Oh. Wait. Actually, that is relevant. Never mind.

“Ready to go, then?” Bastille asked.

“I’m taking these,” Sing said. He unzipped his duffel bag, tossed aside a spare uzi, then stuffed in the translator’s notes. “Quentin would kill me if I left them behind.”

“Here,” I said, tossing a Forgotten Language book into the bag. “Might as well take one of these for him too.”

“Good idea,” Sing said, zipping up his duffel.

“There just one thing I don’t get,” I said.

“One thing?” Bastille asked with a snort.

“Why do the Librarians work so hard to keep everything quiet?” I asked. “Why go to all that trouble? What’s the point?”

“Do you have to have a point if you’re an evil sect of Librarians?” Bastille asked with annoyance.

I fell silent.

“They do have a point, Bastille,” Sing said. “Everyone has a reason to do what they do. The Librarians, they were founded by a man named Biblioden. Most people just call him The Scrivener. He taught that the world is too strange a place – that it needs to be ordered, organized, and controlled. One of Biblioden’s teachings is the Fire Metaphor. He pointed out that if you let fire burn free, it destroys everything around it. If you contain it, however, it can be very useful. Well, the Librarians think that other things – Oculatory powers, technology, Smedry Talents – need to be contained too. Controlled.”

“Controlled by those who supposedly know better,” Bastille said. “Librarians.”

“So,” I said, “all of this cover-up…”

“It’s to create the world The Scrivener envisioned,” Sing said. “To create a place where information is carefully controlled by a few select people, and where power is in the hands of his followers. A world where nothing strange or abnormal exists. Where magic is derided, and everything can be blissfully ordinary.”

And that’s what we fight, I thought, coming to understand for the first time. That’s what this is all about.

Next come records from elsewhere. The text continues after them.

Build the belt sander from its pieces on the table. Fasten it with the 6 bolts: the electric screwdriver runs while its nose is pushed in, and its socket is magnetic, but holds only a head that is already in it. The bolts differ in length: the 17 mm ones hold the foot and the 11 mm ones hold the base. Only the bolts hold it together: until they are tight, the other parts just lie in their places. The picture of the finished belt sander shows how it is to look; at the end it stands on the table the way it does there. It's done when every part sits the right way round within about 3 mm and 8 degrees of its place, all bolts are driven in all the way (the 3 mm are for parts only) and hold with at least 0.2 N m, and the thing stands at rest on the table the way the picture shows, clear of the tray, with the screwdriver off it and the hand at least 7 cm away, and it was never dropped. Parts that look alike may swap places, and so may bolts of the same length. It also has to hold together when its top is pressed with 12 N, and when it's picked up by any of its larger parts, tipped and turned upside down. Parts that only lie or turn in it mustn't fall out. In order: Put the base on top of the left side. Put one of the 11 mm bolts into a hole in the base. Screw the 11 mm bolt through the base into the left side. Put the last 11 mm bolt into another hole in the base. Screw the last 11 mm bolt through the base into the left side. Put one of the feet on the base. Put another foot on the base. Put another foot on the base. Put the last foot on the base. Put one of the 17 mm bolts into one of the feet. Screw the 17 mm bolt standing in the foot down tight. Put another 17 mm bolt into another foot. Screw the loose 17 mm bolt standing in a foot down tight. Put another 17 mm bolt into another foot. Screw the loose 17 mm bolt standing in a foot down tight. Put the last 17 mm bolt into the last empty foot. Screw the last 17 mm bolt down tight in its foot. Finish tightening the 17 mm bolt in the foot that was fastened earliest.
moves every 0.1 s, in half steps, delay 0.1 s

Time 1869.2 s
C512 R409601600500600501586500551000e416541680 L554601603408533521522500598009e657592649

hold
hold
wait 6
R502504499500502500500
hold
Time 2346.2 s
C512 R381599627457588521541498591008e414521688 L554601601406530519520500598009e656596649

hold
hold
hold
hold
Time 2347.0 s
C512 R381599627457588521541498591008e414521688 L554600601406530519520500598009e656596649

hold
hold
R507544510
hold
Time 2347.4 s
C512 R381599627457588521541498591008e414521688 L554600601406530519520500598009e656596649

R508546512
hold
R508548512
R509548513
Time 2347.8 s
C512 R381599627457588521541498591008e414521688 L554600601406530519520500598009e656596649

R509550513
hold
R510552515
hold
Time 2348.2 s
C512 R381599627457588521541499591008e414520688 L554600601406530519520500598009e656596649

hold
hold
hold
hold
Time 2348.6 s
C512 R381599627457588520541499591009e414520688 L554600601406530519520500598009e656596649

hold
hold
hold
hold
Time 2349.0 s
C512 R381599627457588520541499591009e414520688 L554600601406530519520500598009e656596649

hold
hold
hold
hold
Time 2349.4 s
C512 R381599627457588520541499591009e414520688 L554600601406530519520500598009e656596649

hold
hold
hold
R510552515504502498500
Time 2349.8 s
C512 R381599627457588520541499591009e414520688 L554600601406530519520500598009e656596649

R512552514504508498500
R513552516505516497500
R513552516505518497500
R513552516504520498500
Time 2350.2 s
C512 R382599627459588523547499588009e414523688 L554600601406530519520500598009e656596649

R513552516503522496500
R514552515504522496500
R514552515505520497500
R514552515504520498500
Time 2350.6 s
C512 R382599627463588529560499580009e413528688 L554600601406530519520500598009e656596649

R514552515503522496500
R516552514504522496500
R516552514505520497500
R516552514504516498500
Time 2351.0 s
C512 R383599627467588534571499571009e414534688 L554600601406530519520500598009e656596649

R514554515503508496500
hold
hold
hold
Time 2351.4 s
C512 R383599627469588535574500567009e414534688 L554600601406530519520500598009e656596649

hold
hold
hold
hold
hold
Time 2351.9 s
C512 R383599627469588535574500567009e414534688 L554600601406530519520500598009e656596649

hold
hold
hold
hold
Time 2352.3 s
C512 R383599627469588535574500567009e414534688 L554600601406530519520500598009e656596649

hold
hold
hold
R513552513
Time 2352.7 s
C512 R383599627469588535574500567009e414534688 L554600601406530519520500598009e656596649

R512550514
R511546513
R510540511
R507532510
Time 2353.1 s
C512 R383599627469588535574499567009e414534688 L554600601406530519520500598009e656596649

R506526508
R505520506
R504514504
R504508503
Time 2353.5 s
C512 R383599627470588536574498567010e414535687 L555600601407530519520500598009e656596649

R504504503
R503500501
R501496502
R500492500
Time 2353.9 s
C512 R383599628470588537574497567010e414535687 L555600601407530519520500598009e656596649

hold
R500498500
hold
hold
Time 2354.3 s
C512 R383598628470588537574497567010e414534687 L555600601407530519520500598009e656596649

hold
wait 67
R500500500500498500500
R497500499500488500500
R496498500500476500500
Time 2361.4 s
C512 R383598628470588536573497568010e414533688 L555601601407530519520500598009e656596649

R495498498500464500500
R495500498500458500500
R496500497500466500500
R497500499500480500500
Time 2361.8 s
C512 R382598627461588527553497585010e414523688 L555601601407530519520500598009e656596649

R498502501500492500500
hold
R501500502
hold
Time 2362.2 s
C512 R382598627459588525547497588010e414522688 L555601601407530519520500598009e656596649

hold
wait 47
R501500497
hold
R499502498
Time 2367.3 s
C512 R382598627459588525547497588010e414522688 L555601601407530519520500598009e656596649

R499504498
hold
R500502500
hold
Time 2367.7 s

Sing threw his duffel over his shoulder, adjusting his glasses as Bastille went back to the door, cracking it open to make certain nobody was in the hallway. As she did, I noticed the discarded uzi, lying ignored on the floor. Trying to look nonchalant, I wandered over to it, absently reaching down and picking it up.

This is, I would like to note, precisely the same thing any thirteen-year-old boy would do in that situation. A boy who wouldn’t do such a thing probably hasn’t been reading enough books about killer Librarians.

Unfortunately for me, I wasn’t like most thirteen-year-old boys. I was special. And, in this case, my specialness manifested itself by making the gun break the moment I touched it. The weapon made a noise almost like a sigh, then busted into a hundred different pieces. Bullets rolled away like marbles, leaving me sullenly holding a piece of the gun’s grip.

“Oh,” Sing said. “I meant to leave that there, Alcatraz.”

“Yes, well,” I said, dropping scrap of metal. “I thought I should… uh, take care of the gun, just in case. We wouldn’t want anyone to find such a primitive weapon and hurt themselves by accident.”

“Ah, good idea,” Sing said. Bastille held open the door, then we all moved into the hallway.

“Next door,” Bastille said.

I nodded, switching glasses. As soon as the Tracker’s Lenses were on, I noticed something: bright black footprints, burning on the ground.

They were still fresh – I could see the trail disappearing as I watched. And there was a certain… power to the footprints. I instantly knew to whom they belonged.

The footprints passed through the hallway, beside a yellowish-black set, disappearing into the distance. They burned, foreboding and dark, like gasoline dropped to the floor and lit with black fire.

As Bastille crept toward the next door in the hallway, I made a decision. “Forget the room,” I said, growing tense. “Follow me!”